In that year, TEPCO was forced to shut all of its nuclear units after admitting it had falsified nuclear safety documents for more than a decade.

In June, TEPCO said it had cut its CO2 emissions by 14 percent in the year to March 2005 to 109.2 million tonnes from the previous year because the average utilisation rate at its 17 nuclear units had recovered to 61.7 percent from 26.3 percent.

The report by the ministry also showed Japan's emissions of dense greenhouse gases called hydrofluorocarbons (HFCs) fell 27 percent in the year to March from the previous year, while emissions of perfluorocarbons (PFCs) increased by 9.8 percent.

HFCs are a byproduct of the material HCFC often used in refrigerators, and PFCs are typically produced in the semiconductor manufacturing process. Both gases are thousands of times more potent than CO2.
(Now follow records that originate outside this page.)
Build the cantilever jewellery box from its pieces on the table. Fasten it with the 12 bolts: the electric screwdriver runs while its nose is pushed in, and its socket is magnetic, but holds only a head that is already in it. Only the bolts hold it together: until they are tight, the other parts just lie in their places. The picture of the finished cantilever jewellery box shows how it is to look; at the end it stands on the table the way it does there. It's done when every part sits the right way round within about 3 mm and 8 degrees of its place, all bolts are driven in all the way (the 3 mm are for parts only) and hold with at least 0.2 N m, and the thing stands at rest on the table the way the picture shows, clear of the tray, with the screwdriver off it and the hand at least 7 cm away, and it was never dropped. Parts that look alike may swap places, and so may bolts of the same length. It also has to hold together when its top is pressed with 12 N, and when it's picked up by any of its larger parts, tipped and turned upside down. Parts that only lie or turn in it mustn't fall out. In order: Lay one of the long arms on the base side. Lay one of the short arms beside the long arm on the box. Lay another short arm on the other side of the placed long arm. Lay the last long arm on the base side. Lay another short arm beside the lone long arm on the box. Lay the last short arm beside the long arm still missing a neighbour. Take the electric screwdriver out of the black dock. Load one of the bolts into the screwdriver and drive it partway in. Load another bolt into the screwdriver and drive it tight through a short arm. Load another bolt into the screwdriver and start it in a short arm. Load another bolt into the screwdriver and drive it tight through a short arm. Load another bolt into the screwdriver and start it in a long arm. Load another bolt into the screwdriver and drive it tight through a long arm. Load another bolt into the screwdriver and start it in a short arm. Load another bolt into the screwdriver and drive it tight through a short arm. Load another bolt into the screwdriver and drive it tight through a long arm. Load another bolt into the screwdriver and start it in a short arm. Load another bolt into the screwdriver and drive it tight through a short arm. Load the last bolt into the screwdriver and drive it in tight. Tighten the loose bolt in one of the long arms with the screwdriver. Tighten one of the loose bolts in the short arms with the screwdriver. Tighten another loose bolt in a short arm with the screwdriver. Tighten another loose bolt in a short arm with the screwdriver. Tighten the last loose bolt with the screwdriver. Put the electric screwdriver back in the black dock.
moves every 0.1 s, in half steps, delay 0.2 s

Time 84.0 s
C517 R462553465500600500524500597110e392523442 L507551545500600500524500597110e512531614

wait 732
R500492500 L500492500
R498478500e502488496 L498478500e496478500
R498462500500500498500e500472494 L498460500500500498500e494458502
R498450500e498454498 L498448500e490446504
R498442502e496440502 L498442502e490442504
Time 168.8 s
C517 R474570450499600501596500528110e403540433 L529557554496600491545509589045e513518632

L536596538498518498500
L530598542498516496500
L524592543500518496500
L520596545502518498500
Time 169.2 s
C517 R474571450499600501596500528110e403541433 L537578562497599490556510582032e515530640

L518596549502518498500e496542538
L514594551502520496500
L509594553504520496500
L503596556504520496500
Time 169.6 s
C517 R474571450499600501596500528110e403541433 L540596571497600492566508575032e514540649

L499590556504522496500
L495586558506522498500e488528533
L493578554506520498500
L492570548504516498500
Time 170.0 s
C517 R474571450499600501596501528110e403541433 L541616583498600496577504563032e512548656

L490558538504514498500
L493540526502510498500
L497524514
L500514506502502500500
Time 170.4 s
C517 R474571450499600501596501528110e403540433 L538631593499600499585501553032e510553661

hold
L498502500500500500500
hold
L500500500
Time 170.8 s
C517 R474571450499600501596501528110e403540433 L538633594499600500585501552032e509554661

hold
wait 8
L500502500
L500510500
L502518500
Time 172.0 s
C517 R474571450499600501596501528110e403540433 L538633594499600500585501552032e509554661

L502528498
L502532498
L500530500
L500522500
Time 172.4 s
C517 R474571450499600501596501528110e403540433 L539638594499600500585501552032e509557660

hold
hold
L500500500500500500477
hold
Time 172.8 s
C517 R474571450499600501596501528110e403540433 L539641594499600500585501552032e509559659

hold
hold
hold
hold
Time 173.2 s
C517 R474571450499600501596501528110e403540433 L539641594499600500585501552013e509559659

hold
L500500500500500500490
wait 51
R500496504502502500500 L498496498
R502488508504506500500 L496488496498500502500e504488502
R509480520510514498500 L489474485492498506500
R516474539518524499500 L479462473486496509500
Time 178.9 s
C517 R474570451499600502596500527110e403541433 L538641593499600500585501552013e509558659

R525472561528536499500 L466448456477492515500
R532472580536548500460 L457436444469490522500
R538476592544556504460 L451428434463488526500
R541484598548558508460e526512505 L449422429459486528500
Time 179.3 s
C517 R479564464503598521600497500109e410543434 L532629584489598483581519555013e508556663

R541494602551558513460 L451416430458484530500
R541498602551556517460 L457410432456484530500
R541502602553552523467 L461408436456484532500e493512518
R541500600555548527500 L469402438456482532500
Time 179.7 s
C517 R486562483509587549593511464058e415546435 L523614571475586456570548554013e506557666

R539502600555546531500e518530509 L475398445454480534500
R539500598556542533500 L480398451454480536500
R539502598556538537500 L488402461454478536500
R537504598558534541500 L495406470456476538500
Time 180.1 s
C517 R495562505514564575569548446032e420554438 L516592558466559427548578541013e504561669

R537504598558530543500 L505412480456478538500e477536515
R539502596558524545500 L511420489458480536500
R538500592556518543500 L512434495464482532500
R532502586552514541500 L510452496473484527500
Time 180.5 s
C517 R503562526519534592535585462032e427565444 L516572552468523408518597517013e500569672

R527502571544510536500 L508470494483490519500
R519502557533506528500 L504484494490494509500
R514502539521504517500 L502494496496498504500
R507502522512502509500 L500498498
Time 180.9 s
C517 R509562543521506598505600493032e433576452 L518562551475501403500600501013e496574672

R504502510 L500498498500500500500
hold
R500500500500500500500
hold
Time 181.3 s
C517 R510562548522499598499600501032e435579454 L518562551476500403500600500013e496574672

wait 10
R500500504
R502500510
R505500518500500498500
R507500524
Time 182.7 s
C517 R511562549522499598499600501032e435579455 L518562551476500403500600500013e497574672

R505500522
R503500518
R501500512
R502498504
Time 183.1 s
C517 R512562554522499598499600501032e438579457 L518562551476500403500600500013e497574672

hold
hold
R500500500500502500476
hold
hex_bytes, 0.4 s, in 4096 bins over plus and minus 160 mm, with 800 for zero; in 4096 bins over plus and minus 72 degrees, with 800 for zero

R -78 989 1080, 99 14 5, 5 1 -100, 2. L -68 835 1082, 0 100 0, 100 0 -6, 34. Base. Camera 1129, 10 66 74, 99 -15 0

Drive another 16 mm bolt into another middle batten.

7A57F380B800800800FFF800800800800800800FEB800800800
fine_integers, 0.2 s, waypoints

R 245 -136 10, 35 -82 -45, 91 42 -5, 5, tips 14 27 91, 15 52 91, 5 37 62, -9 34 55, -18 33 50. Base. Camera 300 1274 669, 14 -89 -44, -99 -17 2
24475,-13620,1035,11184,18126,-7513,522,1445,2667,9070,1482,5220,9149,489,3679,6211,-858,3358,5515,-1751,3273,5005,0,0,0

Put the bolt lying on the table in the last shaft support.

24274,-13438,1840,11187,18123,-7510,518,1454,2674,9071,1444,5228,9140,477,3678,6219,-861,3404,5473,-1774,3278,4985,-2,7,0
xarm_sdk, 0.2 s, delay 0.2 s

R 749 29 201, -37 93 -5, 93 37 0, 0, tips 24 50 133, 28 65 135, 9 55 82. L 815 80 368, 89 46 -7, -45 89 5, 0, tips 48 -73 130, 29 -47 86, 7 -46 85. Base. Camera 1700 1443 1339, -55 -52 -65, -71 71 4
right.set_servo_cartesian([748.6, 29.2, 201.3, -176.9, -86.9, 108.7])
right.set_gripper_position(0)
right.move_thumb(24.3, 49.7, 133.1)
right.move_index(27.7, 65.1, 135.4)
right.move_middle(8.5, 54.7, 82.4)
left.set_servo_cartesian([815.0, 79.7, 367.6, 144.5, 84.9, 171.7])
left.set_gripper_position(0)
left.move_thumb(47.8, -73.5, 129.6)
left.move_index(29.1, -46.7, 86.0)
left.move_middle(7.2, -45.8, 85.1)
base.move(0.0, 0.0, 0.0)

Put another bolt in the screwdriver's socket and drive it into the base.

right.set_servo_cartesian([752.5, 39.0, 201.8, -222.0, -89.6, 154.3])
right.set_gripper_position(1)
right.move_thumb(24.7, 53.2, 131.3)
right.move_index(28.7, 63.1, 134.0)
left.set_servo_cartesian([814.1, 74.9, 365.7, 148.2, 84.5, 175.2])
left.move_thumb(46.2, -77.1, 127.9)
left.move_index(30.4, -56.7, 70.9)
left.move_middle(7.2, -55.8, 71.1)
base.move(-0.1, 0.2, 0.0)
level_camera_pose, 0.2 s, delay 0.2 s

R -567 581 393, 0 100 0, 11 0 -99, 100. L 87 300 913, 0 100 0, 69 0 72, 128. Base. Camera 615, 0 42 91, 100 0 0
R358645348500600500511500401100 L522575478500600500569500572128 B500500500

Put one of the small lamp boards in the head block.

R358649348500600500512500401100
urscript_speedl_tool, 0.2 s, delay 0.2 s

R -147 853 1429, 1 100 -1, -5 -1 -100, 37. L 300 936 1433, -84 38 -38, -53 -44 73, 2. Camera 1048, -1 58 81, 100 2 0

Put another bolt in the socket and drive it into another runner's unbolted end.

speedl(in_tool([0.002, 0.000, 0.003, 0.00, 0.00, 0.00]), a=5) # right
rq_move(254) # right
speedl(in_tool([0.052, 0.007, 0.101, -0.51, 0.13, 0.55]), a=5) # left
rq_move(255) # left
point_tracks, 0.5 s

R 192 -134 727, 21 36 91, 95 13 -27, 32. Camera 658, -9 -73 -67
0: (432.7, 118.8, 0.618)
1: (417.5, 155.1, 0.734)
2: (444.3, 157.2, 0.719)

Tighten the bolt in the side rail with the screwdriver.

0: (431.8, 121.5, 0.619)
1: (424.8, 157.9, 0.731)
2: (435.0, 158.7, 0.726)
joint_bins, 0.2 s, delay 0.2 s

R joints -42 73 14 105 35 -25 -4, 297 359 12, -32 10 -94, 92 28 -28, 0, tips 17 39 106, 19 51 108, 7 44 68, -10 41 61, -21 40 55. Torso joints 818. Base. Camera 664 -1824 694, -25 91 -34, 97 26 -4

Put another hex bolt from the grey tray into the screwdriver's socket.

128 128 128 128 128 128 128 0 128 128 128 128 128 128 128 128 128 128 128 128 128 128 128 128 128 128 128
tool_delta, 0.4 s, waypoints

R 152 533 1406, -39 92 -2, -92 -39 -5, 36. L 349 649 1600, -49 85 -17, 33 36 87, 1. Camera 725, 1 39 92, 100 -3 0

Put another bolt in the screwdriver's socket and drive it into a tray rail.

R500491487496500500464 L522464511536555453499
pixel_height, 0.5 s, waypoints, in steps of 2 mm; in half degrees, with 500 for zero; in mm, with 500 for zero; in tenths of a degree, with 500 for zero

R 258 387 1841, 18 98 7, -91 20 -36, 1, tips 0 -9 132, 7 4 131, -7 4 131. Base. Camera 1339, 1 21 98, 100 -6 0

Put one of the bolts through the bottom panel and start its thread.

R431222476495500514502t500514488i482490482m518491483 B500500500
Such increases in CO2 emissions are a dilemma for Kyoto-leader Japan. But they give trading houses and financial institutions opportunities in the emerging CO2 market, which Barclays Capital has predicted could grow to 40 billion euros ($48.5 billion) a year.

Japanese trading firms, including top-ranked Mitsubishi Corp. and Mitsui & Co., as well as utilities such as TEPCO have invested in overseas projects to secure CO2 credits for their own use in cutting emissions and for resale to other firms.